National Centre for Infectious Diseases, Singapore.
National University of Singapore, Singapore.
Medicine (Baltimore). 2021 Jul 2;100(26):e26507. doi: 10.1097/MD.0000000000026507.
We investigated the temporal trends of short-term mortality (death within 1 year of diagnosis) and cause-specific deaths in human immunodeficiency virus (HIV)-infected persons by stage of HIV infection at diagnosis. We also assessed the impact of late diagnosis (LD) on short-term mortality.Epidemiological records of HIV-infected Singapore residents from the National HIV Registry were linked to death records from the Registry of Births and Deaths for observational analyses. Newly-diagnosed HIV cases with available cluster of differentiation 4 count at time of diagnosis in a 5-year period from 2012 to 2016 were included in the study. Hazard ratios (HRs) and 95% confidence interval (CI) of LD for all deaths excluding suicides and self-inflicted or accidental injuries, and HIV/ acquired immunodeficiency syndrome (AIDS)-related deaths occurring within 1 year post-diagnosis were calculated using Cox proportional hazards regression models with adjustment for age at HIV/AIDS diagnosis. Population attributable risk proportions (PARPs) were then calculated using the adjusted HRs.Of the 1990 newly-diagnosed HIV cases included in the study, 7.2% had died by end of 2017, giving an overall mortality rate of 2.16 per 100 person-years (PY) (95% CI 1.82-2.54). The mortality rate was 3.81 per 100 PY (95% CI 3.15-4.56) in HIV cases with LD, compared with 0.71 (95% CI 0.46-1.05) in non-LD (nLD) cases. Short-term mortality was significantly higher in LD (9.1%) than nLD cases (1.1%). Of the 143 deaths reported between 2012 and 2017, 58.0% were HIV/AIDS-related (nLD 28.0% vs LD 64.4%). HIV/AIDS-related causes represented 70.4% of all deaths which occurred during the first year of diagnosis (nLD 36.4% vs LD 74.7%). The PARP of short-term mortality due to LD was 77.8% for all deaths by natural causes, and 87.8% for HIV/AIDS-related deaths.The mortality rate of HIV-infected persons with LD was higher than nLD, especially within 1 year of diagnosis, and HIV/AIDS-related causes constituted majority of these deaths. To reduce short-term mortality, persons at high risk of late-stage HIV infection should be targeted in outreach efforts to promote health screening and remove barriers to HIV testing and treatment.

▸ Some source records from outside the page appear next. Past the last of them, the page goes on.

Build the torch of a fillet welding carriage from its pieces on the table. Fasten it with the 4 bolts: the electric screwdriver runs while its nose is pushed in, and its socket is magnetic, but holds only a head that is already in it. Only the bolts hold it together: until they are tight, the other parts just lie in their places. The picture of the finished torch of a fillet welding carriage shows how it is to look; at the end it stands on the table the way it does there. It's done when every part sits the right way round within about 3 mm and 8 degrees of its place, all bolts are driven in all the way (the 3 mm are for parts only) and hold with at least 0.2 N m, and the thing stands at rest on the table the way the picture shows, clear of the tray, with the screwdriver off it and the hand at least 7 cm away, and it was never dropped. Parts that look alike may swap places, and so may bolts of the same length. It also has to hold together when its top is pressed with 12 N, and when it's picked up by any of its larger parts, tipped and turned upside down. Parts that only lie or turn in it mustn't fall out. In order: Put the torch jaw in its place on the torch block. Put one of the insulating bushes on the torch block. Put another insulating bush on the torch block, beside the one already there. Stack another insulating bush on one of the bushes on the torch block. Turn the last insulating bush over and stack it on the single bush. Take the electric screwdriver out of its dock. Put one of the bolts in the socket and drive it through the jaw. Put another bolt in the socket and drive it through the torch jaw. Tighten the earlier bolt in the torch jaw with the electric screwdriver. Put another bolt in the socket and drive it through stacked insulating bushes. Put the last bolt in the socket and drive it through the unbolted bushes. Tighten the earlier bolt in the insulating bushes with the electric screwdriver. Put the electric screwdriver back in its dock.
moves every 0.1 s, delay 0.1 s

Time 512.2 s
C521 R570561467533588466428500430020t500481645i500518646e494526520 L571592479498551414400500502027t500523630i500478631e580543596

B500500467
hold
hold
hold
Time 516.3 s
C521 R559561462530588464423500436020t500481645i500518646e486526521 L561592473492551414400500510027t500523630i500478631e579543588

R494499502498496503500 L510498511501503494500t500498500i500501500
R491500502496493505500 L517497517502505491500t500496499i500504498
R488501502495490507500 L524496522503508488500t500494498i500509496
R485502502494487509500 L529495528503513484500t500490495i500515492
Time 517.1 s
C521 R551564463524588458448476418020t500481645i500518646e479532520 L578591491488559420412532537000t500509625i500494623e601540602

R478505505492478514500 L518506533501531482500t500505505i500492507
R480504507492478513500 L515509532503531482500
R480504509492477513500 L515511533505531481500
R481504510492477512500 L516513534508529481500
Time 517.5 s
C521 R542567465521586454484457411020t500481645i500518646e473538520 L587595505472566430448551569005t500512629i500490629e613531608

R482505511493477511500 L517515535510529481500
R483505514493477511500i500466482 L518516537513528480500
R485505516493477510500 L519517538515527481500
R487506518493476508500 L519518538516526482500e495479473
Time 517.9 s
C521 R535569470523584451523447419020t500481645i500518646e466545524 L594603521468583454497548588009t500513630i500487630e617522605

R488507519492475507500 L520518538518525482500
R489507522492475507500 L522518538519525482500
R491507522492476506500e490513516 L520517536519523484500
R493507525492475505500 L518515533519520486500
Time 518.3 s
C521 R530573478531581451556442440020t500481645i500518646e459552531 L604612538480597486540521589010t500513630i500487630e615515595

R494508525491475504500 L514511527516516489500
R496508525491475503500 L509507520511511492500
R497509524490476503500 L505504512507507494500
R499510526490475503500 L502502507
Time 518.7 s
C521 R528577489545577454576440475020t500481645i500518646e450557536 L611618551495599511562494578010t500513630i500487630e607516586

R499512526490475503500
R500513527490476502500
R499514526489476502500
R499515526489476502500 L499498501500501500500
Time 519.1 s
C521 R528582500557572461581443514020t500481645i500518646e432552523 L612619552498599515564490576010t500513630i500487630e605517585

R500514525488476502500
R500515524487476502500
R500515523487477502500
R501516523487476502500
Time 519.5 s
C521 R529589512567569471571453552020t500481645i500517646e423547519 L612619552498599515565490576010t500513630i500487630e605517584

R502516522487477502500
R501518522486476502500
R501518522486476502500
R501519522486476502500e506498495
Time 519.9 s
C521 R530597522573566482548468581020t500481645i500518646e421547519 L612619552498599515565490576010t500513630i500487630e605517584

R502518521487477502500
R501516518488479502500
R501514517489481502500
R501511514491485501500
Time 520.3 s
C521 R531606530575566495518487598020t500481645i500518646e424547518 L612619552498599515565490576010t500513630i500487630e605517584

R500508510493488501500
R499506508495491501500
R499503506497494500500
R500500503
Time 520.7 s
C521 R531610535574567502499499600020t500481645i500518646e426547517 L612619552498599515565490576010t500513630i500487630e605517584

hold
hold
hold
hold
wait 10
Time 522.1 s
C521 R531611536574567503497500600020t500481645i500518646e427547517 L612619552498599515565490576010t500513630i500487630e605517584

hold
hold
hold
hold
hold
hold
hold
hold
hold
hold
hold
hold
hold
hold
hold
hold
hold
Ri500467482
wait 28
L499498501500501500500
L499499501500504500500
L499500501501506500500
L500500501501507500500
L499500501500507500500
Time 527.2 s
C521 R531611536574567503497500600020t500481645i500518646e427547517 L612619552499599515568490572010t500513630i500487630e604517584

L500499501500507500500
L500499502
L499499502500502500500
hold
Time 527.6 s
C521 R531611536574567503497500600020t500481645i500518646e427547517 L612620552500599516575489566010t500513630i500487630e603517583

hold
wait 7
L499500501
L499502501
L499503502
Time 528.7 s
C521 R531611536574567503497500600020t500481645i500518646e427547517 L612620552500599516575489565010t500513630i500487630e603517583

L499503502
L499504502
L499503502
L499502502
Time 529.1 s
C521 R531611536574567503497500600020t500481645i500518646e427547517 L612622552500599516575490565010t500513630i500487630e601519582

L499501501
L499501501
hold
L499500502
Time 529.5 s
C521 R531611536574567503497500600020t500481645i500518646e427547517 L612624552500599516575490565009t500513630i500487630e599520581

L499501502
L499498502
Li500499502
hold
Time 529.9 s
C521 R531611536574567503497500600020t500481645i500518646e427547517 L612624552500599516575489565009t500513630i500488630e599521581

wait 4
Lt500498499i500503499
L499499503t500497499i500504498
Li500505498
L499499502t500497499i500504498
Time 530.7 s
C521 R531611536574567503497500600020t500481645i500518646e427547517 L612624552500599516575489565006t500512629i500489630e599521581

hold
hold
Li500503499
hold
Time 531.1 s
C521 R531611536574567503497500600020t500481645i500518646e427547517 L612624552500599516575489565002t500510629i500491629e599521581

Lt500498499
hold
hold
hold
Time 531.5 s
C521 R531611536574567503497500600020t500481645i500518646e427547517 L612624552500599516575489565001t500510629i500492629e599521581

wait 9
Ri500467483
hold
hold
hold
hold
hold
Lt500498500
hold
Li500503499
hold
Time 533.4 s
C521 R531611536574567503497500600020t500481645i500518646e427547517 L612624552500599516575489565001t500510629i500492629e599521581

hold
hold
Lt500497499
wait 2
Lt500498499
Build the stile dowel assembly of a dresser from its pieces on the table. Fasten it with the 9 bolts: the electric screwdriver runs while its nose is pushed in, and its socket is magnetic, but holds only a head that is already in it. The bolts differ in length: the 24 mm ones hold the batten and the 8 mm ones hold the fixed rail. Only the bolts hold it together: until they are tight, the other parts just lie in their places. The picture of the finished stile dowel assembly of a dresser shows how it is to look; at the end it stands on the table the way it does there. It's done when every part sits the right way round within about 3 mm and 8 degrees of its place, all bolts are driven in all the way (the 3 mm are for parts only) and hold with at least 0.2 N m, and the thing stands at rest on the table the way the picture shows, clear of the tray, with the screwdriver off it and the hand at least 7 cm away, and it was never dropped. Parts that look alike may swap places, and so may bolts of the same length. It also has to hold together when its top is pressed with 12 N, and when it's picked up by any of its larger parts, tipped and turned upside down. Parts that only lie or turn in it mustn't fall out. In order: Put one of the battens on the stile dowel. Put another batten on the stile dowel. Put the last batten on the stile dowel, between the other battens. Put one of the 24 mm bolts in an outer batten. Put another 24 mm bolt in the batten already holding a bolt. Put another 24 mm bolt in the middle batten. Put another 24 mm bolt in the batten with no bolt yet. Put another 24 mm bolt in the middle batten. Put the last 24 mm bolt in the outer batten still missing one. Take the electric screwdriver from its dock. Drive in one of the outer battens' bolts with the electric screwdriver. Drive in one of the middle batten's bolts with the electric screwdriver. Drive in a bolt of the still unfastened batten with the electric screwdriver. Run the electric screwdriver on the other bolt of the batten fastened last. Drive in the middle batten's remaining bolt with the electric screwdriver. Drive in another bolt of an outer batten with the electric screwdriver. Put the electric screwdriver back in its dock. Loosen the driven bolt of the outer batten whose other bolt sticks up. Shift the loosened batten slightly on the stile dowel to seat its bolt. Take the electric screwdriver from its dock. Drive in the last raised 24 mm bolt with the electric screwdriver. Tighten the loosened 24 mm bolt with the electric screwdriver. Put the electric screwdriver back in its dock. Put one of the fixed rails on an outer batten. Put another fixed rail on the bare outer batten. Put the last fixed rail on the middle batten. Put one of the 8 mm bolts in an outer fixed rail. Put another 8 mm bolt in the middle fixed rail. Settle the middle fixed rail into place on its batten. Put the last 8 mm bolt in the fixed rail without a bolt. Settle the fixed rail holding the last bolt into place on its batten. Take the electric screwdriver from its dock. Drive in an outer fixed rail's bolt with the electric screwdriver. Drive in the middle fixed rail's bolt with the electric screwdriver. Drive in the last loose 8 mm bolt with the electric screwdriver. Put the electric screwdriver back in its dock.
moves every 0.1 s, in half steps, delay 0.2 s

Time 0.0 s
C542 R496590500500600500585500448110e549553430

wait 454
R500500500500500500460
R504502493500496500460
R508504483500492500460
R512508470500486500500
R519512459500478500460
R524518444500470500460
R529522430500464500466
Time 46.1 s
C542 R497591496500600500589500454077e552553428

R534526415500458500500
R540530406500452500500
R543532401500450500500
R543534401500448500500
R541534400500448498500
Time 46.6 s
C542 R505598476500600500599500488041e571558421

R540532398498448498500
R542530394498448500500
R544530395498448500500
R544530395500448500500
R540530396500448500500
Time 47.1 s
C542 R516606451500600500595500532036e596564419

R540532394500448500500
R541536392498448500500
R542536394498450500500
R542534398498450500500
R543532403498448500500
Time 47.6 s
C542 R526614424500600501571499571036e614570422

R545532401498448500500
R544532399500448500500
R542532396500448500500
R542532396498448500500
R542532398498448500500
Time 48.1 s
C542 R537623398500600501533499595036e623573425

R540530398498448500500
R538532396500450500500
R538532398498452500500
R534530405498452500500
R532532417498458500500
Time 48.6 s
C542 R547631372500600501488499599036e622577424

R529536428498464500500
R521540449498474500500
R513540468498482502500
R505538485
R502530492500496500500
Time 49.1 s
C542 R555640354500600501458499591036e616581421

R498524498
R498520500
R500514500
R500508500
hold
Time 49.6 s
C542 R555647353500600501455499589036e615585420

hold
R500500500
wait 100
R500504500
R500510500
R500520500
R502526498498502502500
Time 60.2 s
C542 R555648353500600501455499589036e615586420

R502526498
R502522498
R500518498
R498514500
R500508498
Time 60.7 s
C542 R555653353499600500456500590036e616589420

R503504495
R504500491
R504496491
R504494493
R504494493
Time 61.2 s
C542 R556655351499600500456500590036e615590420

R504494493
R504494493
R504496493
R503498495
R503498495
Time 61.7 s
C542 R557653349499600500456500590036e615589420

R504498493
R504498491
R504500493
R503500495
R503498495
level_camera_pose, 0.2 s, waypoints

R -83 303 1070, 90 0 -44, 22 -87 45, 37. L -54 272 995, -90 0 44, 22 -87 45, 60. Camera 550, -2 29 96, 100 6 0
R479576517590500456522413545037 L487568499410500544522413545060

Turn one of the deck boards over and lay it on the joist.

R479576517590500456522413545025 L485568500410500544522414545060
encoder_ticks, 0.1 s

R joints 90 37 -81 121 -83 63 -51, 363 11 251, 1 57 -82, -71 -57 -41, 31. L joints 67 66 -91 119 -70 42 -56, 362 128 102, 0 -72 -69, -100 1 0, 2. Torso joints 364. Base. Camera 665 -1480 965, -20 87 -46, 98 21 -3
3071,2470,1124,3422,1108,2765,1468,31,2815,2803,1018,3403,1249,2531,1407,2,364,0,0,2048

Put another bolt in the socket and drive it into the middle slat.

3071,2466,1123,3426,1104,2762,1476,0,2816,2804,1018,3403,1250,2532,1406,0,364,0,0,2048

我们通过诊断时 HIV 感染阶段调查了 HIV 感染者短期死亡率(诊断后 1 年内死亡)和特定病因死亡率的时间趋势。我们还评估了晚期诊断(LD)对短期死亡率的影响。从 2012 年至 2016 年的 5 年期间,对来自国家 HIV 登记处的 HIV 感染新加坡居民的流行病学记录与死亡登记处的死亡记录进行了关联,以进行观察性分析。本研究纳入了新诊断 HIV 病例,在诊断时具有可用的 CD4 计数,并且在 2012 年至 2016 年的 5 年期间内有诊断记录。使用 Cox 比例风险回归模型计算了所有死亡(不包括自杀、自残或意外损伤)和诊断后 1 年内发生的 HIV/AIDS 相关死亡的 LD 风险比(HR)和 95%置信区间(CI),调整了 HIV/AIDS 诊断时的年龄。然后,使用调整后的 HR 计算了人群归因风险比例(PARP)。在纳入研究的 1990 例新诊断 HIV 病例中,截至 2017 年底,7.2%的病例死亡,总死亡率为每 100 人年(PY)2.16 例(95%CI 1.82-2.54)。LD 组的死亡率为每 100 PY 3.81(95%CI 3.15-4.56),而非 LD(nLD)组为 0.71(95%CI 0.46-1.05)。LD 组的短期死亡率(9.1%)明显高于 nLD 组(1.1%)。在 2012 年至 2017 年期间报告的 143 例死亡中,58.0%与 HIV/AIDS 相关(nLD 28.0%与 LD 64.4%)。在诊断后第一年发生的所有死亡中,HIV/AIDS 相关病因占 70.4%(nLD 36.4%与 LD 74.7%)。LD 导致的所有自然原因短期死亡率的 PARP 为 77.8%,HIV/AIDS 相关死亡的 PARP 为 87.8%。LD 组 HIV 感染者的死亡率高于 nLD 组,尤其是在诊断后 1 年内,HIV/AIDS 相关病因构成了这些死亡的主要原因。为了降低短期死亡率,应针对 HIV 感染晚期风险较高的人群开展外展工作,以促进健康筛查并消除 HIV 检测和治疗的障碍。